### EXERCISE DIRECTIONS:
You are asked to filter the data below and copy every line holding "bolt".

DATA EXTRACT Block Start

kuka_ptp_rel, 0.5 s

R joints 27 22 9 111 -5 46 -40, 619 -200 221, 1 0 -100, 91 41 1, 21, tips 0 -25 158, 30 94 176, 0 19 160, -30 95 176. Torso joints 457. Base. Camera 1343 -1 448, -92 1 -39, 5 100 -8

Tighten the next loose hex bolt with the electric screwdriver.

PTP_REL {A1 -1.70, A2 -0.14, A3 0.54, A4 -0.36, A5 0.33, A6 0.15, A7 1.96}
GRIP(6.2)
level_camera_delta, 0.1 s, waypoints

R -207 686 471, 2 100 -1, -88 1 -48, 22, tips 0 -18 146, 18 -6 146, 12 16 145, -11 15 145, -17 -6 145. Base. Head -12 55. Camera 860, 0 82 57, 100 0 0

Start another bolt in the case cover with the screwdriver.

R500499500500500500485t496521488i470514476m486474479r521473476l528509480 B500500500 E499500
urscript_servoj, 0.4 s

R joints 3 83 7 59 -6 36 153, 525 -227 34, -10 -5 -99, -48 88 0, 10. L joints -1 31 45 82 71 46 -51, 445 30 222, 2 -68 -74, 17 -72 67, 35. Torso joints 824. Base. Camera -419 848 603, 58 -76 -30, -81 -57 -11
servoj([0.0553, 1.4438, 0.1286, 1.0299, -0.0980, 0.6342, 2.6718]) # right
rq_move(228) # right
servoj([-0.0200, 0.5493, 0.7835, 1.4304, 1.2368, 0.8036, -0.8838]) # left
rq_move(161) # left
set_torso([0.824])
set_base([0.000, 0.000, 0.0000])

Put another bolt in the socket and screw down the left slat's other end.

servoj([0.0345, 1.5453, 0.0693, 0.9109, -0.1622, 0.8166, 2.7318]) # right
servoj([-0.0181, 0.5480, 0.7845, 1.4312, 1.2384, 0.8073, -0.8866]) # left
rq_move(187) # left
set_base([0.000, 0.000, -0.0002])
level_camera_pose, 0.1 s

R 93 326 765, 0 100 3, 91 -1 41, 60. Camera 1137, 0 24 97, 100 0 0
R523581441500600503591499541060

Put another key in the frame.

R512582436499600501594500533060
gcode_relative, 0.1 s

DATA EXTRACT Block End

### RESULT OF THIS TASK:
Tighten the next loose hex bolt with the electric screwdriver.
Start another bolt in the case cover with the screwdriver.
Put another bolt in the socket and screw down the left slat's other end.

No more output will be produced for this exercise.